Foy’s art of the 1940s aligns with Surrealism, though he referred to it as “super-realism.” Everyday objects and interiors are strangely transformed as is organic matter: including animals, humans, and vegetation. Like the Surrealists, he was fascinated by the opposing themes of the monstrous and the marvelous, even as the carnage of World War II—from the bombings of Dresden to the advent of the atomic age at Hiroshima—appeared in newspapers and newsreels. As the horrific images of war reached the United States, Foy’s drawings reflected the disintegration, disfiguration, and transformation of the physical world.

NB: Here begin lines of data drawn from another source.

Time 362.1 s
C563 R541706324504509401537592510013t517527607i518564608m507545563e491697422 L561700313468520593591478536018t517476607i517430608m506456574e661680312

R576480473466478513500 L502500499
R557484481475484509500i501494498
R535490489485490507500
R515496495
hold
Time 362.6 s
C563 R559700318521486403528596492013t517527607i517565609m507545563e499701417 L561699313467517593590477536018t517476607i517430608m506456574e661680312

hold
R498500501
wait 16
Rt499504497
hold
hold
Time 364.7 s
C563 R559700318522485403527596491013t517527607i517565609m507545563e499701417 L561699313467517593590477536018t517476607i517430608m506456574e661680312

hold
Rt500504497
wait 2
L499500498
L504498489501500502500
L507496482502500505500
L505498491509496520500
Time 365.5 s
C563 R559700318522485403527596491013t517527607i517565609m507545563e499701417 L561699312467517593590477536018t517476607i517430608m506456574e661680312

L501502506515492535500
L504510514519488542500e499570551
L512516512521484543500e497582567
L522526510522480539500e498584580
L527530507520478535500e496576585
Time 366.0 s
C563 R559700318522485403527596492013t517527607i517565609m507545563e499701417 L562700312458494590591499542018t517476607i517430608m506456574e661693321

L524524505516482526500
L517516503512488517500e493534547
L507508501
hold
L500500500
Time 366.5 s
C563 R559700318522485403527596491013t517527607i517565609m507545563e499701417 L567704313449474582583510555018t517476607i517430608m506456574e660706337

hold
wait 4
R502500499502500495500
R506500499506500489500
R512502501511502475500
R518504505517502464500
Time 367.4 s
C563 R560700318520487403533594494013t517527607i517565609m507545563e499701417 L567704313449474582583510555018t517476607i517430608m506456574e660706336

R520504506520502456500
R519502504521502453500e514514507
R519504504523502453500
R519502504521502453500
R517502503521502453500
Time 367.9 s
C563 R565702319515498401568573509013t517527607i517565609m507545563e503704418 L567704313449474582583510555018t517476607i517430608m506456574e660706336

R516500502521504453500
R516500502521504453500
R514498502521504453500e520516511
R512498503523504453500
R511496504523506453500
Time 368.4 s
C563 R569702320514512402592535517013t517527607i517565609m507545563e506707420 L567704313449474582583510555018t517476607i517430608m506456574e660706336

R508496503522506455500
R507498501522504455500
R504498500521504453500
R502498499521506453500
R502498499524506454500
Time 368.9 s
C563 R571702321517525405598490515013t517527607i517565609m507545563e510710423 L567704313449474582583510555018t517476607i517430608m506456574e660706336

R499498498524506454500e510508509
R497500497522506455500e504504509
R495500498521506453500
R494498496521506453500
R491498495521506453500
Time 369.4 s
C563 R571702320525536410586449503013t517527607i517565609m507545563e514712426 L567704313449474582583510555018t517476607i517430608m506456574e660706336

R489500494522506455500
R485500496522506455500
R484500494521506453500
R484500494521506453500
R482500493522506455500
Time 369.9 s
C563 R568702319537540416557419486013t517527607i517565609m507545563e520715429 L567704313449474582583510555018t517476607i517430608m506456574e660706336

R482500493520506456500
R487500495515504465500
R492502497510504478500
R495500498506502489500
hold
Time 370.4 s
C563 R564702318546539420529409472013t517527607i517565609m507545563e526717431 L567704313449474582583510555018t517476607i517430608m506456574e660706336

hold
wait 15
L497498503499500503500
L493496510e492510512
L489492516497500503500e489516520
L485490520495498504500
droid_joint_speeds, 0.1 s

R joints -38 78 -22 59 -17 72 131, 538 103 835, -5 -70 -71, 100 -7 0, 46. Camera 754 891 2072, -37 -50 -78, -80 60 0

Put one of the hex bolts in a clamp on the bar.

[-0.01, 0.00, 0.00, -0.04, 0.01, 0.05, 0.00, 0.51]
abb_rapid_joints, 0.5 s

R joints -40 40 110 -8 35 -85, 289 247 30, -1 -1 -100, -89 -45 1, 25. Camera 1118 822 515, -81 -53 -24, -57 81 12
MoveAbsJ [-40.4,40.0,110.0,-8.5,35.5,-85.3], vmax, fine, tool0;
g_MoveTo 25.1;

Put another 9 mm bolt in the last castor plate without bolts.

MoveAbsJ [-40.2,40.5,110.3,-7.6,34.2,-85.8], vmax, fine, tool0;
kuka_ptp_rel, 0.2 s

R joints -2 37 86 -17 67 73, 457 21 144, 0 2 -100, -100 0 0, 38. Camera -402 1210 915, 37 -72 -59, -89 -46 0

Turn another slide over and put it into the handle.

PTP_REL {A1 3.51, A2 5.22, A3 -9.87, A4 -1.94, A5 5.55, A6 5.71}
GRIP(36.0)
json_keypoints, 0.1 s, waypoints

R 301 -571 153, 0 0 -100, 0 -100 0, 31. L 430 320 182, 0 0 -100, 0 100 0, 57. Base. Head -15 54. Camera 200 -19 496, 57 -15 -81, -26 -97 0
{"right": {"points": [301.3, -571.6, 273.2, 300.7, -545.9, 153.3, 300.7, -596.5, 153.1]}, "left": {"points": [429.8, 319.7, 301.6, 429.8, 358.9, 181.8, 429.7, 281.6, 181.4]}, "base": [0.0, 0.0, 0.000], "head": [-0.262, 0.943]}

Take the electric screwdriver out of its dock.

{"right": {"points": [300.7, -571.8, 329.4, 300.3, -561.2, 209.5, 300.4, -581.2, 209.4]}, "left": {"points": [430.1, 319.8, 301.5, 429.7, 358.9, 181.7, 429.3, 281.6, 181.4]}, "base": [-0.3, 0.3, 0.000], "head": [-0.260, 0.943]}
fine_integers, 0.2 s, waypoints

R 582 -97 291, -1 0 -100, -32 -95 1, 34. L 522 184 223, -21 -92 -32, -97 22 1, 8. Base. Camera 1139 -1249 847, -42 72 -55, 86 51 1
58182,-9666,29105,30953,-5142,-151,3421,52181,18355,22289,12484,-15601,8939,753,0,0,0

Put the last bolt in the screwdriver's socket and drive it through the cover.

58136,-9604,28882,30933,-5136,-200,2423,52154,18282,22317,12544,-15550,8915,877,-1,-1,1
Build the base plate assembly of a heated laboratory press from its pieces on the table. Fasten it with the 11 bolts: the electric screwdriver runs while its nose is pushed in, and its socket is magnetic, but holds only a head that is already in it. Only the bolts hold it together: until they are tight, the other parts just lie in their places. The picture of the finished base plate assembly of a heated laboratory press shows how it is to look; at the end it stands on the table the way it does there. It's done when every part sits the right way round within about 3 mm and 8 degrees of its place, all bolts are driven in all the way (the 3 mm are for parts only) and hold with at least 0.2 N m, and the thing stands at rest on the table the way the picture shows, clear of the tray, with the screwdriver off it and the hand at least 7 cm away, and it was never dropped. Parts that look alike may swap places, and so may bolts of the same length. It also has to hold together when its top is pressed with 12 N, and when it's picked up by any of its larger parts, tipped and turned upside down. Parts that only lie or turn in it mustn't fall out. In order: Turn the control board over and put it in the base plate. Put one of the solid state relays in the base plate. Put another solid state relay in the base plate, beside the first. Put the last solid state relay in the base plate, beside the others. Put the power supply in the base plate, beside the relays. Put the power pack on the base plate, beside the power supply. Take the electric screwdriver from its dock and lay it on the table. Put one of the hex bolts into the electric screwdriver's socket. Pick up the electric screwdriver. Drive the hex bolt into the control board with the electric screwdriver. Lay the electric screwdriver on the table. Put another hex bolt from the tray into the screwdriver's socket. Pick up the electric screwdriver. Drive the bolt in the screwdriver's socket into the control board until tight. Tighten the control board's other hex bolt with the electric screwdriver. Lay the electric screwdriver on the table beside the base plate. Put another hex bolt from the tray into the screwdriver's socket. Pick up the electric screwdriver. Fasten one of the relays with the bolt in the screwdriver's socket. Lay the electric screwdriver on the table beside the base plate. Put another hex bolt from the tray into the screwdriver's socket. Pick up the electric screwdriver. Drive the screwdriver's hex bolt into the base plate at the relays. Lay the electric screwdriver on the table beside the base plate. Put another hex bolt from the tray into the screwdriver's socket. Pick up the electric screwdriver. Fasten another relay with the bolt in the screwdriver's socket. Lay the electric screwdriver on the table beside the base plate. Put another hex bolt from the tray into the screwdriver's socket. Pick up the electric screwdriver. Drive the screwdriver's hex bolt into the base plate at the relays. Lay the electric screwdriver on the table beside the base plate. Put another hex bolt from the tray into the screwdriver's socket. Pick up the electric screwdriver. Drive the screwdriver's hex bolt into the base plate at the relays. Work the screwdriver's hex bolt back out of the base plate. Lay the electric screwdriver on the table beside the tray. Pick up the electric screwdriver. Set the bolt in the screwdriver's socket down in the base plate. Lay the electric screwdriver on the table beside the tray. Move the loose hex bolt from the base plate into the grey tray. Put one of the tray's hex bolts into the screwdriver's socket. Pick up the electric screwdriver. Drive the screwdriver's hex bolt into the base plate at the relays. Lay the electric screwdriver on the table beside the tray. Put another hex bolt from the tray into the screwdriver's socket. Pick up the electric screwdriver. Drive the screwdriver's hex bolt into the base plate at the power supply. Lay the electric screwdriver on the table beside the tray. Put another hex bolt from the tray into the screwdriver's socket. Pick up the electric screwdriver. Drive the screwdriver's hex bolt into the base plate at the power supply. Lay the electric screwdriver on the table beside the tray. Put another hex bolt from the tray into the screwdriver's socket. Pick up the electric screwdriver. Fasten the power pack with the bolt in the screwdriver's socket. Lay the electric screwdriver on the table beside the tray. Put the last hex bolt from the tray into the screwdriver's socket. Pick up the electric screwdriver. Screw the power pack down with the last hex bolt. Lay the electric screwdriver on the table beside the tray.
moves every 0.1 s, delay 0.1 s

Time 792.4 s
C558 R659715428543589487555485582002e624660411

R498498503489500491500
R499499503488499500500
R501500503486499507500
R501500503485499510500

These early pictures also show an affinity with the work of such American Realists as Thomas Hart Benton and John Steuart Curry, who employed intersecting vignettes in mural paintings populated by figures whose bodies were contoured, foreshortened, and distorted to mimic their immediate setting. In Foy’s largest drawing of this period, Dimensions (ca. 1945–46, MoMA, featured in the exhibition), disparate figures and body parts, interior furnishings, vegetation, and geometric shapes pulsate through a dense three-dimensional space where the spatial trickery evokes that of M.C. Escher.

Foy’s mature works of the 1950s through the 1970s focus on botanical subject matter, both natural and imagined, as evidenced by the intricate biological invention in such works as Uprooted Plants (1955, Whitney). As his work evolved through the 1950s, the artist developed an understanding of constant change in nature and honed his ability to depict such metamorphosis. About 1957, Foy began a series of related still lifes that involve leaves or branches wrapped by human hands into clusters or sheaves or assembled by birds into nests—metaphors for efforts to control the untamed sprawl of natural vegetation.

In some of Foy’s final ecological studies, such as Untitled [Twisted Fungi] (ca. 1970, featured in the exhibition), the fantasy-like representation of the botanical life evokes Surrealist roots as the artist explores on paper the mysteries of the biomass. As curator Stephen C. Wicks has written, “The rich array of textures serves as a seductive skin beneath which the artist’s plant forms appear to germinate, writhe, and wither.”

Exhibition and Monograph

The Fall 2018 exhibition and the publication Gray Foy: Drawings 1941–1975 present Foy’s life and art in depth. Many of the drawings are being published and exhibited for the first time, including his largest work, at 13 by 51-1/2 inches, a scroll entitled The Third Kingdom (1961–62).

The exhibition at Francis M. Naumann Fine Art (24 West 57th Street, New York), which specializes in Dada and Surrealist art, features 31 works on paper, including five on loan from major museum collections.

The oversized, 204-page monograph, with 172 color illustrations and two foldouts, from Callaway Arts & Entertainment is edited and designed by graphic designer Don Quaintance, and includes essays by art historian and curator Lynn M. Herbert, Quaintance, and contemporary artist Alexis Rockman, with a foreword by Steve Martin, a friend of Foy’s and collector of his work. It will be available for $60 at bookstores and museum shops nationally and online.

Gray Foy: A landmark rediscovery of a midcentury American artist.